Fractional quantization of the topological charge pumping in a one-dimensional superlattice

TL;DR

This paper demonstrates that under certain symmetries, fractional parts of a 1D topological charge pump transfer quantized charge, revealing a new fractional quantization phenomenon in topological systems.

Contribution

It introduces the concept of fractional quantization in topological charge pumping under symmetry conditions, extending the understanding of topological invariants in 1D systems.

Findings

Fractional quantization occurs at specific fractions of the pumping period.

Quantization is independent of boundary conditions.
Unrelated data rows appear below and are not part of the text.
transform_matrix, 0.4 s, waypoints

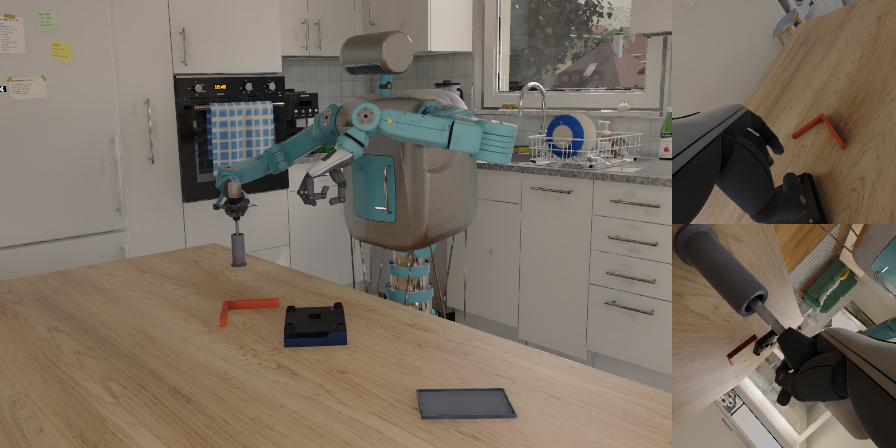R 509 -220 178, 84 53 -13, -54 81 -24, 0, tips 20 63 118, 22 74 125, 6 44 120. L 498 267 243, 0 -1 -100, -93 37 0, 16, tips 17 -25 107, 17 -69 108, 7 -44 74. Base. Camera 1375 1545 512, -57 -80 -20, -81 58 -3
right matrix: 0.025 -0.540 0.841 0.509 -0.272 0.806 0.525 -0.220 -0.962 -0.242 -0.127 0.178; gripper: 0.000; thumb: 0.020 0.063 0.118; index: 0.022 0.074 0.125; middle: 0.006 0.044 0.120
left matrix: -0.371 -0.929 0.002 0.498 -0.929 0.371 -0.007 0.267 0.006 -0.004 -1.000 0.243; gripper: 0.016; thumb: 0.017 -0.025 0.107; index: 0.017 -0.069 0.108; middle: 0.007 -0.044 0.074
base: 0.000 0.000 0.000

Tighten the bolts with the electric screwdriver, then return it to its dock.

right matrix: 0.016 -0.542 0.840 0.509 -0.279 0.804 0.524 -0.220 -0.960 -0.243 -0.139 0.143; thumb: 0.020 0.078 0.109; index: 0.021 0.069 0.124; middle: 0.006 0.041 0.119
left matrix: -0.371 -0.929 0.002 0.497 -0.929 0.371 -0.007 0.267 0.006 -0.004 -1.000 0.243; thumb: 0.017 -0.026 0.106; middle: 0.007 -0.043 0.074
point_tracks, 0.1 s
Relevance for cold atomic gases in optical superlattices.

Abstract

A one-dimensional quantum charge pump transfers a quantized charge in each pumping cycle. This quantization is topologically robust being analogous to the quantum Hall effect. The charge transferred in a fraction of the pumping period is instead generally unquantized. We show, however, that with specific symmetries in parameter space the charge transferred at well-defined fractions of the pumping period is quantized as integer fractions of the Chern number. We illustrate this in a one-dimensional Harper-Hofstadter model and show that the fractional quantization of the topological charge pumping is independent of the specific boundary conditions taken into account. We further discuss the relevance of this phenomenon for cold atomic gases in optical superlattices.